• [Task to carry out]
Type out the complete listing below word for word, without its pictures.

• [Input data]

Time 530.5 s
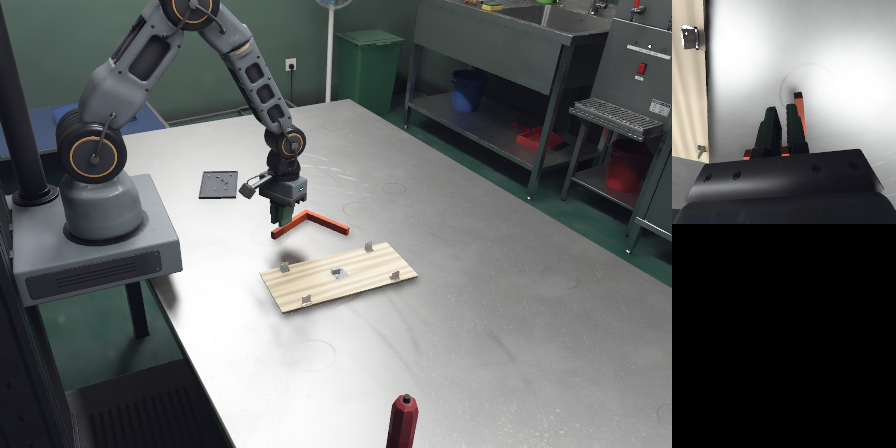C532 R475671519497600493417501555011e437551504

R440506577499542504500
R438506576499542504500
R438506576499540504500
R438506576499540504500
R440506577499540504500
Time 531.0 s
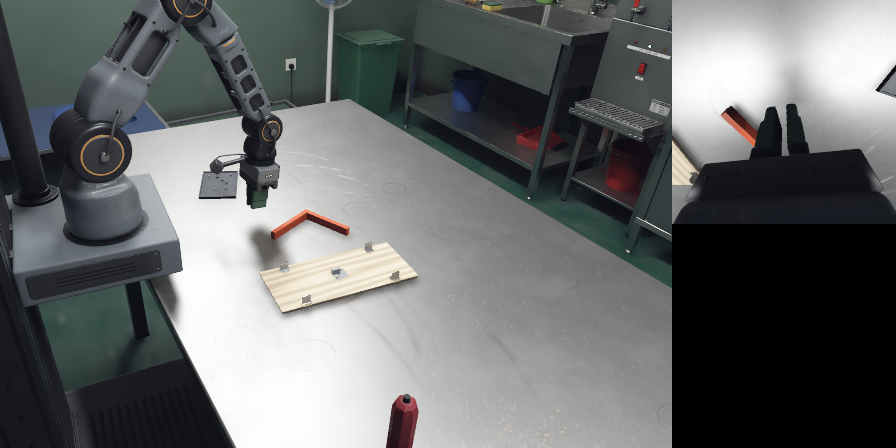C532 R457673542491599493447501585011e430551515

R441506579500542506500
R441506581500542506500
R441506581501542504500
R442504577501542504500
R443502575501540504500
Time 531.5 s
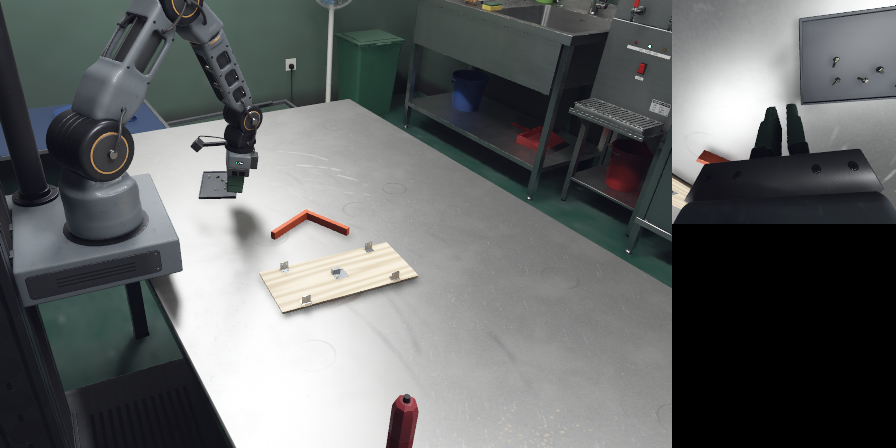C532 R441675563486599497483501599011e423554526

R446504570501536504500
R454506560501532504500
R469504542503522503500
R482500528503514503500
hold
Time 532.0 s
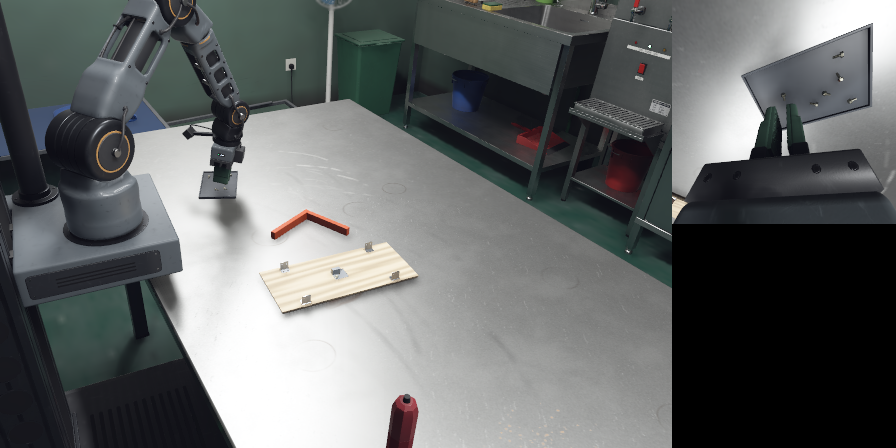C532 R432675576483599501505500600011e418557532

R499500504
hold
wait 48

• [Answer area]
Time 530.5 s
C532 R475671519497600493417501555011e437551504

R440506577499542504500
R438506576499542504500
R438506576499540504500
R438506576499540504500
R440506577499540504500
Time 531.0 s
C532 R457673542491599493447501585011e430551515

R441506579500542506500
R441506581500542506500
R441506581501542504500
R442504577501542504500
R443502575501540504500
Time 531.5 s
C532 R441675563486599497483501599011e423554526

R446504570501536504500
R454506560501532504500
R469504542503522503500
R482500528503514503500
hold
Time 532.0 s
C532 R432675576483599501505500600011e418557532

R499500504
hold
wait 48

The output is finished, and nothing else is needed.